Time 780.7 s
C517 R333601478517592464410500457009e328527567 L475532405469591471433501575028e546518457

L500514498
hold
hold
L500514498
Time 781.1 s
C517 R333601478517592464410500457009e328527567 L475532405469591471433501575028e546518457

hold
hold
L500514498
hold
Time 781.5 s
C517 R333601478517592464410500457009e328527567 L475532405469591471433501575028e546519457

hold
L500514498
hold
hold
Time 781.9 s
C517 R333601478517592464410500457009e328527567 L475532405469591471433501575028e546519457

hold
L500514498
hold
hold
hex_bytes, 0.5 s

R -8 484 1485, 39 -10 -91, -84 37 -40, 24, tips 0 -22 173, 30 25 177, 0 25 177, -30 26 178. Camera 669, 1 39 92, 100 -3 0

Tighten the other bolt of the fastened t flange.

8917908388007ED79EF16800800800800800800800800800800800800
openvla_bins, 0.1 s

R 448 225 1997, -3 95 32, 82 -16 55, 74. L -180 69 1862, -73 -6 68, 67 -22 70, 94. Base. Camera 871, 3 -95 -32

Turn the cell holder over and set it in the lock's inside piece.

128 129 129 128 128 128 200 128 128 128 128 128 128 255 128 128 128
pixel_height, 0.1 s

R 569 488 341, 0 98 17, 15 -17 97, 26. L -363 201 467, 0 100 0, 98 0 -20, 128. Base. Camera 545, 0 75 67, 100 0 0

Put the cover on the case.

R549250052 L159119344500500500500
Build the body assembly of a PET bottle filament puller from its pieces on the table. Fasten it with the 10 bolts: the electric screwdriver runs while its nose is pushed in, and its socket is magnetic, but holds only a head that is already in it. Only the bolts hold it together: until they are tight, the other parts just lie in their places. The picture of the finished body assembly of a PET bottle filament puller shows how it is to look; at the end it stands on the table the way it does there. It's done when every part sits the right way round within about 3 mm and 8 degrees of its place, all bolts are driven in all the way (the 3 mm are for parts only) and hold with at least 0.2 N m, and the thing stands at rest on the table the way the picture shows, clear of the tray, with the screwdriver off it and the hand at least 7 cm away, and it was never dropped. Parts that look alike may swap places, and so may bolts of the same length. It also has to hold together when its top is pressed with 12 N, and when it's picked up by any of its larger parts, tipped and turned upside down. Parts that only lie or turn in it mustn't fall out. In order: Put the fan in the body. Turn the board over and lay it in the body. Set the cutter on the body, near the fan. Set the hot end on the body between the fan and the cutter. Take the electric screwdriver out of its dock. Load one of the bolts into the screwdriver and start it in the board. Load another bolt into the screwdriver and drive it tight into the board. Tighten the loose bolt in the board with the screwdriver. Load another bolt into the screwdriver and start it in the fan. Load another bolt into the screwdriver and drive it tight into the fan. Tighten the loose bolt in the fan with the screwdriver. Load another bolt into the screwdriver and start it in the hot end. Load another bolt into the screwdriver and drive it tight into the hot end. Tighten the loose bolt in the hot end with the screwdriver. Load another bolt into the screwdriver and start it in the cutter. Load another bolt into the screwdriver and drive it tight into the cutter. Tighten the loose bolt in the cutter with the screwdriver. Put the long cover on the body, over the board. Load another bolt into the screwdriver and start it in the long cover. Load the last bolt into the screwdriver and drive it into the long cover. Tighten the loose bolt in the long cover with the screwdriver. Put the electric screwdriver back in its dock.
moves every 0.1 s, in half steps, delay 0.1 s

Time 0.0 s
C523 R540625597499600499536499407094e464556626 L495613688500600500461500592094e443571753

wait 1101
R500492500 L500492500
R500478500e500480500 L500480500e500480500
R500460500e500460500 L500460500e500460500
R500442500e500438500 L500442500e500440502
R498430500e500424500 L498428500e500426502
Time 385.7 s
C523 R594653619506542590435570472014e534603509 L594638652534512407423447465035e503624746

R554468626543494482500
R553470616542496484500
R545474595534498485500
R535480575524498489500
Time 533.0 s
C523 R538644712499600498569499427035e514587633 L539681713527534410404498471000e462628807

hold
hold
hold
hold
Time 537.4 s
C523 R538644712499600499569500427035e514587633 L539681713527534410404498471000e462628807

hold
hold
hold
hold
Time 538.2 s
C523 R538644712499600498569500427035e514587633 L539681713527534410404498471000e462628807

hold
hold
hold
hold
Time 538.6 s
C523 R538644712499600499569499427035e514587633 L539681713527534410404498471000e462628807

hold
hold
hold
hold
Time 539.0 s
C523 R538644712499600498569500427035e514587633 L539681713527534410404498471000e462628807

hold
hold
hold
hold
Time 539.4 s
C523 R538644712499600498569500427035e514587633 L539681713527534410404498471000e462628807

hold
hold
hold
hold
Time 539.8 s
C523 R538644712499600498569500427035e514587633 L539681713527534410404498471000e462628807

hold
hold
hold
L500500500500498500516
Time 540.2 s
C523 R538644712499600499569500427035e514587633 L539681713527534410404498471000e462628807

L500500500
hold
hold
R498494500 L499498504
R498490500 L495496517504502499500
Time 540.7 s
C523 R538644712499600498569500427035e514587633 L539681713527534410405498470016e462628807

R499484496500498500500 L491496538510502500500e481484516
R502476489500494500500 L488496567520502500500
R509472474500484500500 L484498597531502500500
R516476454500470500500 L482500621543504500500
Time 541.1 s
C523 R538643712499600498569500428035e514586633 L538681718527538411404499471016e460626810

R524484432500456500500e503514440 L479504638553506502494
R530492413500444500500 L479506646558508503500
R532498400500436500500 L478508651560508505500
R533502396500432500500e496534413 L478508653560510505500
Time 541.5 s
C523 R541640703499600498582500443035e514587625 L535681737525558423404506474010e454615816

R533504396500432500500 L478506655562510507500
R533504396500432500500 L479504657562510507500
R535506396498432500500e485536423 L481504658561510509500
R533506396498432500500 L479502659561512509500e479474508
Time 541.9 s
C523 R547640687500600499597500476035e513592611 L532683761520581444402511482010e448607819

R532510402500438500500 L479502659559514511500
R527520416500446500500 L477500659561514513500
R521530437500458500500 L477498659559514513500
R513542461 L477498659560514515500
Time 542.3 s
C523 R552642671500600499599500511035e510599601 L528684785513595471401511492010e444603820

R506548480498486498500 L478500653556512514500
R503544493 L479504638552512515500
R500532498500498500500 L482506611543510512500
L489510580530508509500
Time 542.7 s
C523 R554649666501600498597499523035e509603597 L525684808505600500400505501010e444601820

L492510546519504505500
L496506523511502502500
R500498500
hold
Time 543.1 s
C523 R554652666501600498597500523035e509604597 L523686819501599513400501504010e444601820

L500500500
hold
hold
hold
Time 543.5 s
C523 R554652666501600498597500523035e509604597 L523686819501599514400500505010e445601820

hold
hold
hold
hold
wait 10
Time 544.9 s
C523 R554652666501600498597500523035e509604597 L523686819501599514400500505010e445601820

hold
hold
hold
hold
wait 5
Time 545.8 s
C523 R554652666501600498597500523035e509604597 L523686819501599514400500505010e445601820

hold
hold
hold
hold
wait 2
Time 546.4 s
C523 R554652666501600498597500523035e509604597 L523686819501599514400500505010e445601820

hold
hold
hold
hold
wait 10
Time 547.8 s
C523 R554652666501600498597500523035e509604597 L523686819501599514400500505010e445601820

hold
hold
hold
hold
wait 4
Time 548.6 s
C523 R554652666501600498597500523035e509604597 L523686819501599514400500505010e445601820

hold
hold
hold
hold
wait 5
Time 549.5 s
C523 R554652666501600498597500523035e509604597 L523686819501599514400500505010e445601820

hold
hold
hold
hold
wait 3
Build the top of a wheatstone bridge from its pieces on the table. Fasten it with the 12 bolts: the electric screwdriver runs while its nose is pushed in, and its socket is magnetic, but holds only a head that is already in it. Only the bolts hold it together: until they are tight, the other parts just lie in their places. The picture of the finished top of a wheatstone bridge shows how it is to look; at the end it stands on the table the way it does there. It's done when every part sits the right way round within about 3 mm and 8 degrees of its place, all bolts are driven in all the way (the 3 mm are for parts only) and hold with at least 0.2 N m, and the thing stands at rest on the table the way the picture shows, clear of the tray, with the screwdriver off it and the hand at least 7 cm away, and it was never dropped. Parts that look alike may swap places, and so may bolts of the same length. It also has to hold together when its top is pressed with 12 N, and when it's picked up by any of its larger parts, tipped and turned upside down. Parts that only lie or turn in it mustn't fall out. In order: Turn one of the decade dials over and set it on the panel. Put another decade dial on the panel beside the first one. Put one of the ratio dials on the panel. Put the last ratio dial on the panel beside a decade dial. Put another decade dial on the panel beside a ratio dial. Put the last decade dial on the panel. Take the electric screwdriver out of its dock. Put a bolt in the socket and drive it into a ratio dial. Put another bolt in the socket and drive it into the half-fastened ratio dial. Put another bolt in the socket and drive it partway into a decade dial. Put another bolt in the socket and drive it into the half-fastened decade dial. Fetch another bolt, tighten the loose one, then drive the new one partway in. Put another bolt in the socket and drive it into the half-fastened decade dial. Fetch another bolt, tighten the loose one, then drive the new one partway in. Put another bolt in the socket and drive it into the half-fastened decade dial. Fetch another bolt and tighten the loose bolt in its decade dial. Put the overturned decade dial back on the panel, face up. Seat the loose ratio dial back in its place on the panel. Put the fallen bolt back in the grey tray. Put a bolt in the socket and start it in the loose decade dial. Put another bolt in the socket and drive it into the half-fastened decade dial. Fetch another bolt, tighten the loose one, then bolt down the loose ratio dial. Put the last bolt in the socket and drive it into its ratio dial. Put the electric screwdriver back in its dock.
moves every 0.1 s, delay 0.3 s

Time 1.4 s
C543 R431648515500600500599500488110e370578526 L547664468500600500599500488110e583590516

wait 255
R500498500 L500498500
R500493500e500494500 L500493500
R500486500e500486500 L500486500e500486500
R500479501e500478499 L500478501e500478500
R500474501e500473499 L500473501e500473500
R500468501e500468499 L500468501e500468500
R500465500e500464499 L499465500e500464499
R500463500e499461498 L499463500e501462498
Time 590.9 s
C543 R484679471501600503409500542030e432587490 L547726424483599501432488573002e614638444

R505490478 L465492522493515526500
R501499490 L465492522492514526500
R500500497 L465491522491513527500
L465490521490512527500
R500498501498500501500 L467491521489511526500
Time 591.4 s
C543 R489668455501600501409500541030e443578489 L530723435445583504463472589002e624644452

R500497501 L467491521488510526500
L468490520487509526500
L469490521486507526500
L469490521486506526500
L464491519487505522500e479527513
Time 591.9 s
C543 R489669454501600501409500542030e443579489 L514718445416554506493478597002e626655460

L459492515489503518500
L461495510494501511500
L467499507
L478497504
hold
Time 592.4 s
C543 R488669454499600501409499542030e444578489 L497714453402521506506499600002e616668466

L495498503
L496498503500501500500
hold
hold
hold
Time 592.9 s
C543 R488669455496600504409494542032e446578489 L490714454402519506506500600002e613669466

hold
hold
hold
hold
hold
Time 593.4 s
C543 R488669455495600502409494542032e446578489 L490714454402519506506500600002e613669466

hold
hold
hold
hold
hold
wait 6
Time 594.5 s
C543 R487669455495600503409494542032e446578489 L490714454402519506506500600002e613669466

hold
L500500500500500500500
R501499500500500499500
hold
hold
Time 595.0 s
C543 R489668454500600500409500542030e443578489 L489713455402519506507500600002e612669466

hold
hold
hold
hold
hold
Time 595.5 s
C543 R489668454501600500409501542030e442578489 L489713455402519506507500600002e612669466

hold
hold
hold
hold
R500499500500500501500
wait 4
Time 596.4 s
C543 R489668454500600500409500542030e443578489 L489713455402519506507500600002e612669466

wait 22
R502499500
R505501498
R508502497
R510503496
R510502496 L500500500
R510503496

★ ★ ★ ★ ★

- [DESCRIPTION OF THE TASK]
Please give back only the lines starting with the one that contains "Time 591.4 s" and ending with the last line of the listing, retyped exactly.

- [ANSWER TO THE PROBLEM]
Time 591.4 s
C543 R489668455501600501409500541030e443578489 L530723435445583504463472589002e624644452

R500497501 L467491521488510526500
L468490520487509526500
L469490521486507526500
L469490521486506526500
L464491519487505522500e479527513
Time 591.9 s
C543 R489669454501600501409500542030e443579489 L514718445416554506493478597002e626655460

L459492515489503518500
L461495510494501511500
L467499507
L478497504
hold
Time 592.4 s
C543 R488669454499600501409499542030e444578489 L497714453402521506506499600002e616668466

L495498503
L496498503500501500500
hold
hold
hold
Time 592.9 s
C543 R488669455496600504409494542032e446578489 L490714454402519506506500600002e613669466

hold
hold
hold
hold
hold
Time 593.4 s
C543 R488669455495600502409494542032e446578489 L490714454402519506506500600002e613669466

hold
hold
hold
hold
hold
wait 6
Time 594.5 s
C543 R487669455495600503409494542032e446578489 L490714454402519506506500600002e613669466

hold
L500500500500500500500
R501499500500500499500
hold
hold
Time 595.0 s
C543 R489668454500600500409500542030e443578489 L489713455402519506507500600002e612669466

hold
hold
hold
hold
hold
Time 595.5 s
C543 R489668454501600500409501542030e442578489 L489713455402519506507500600002e612669466

hold
hold
hold
hold
R500499500500500501500
wait 4
Time 596.4 s
C543 R489668454500600500409500542030e443578489 L489713455402519506507500600002e612669466

wait 22
R502499500
R505501498
R508502497
R510503496
R510502496 L500500500
R510503496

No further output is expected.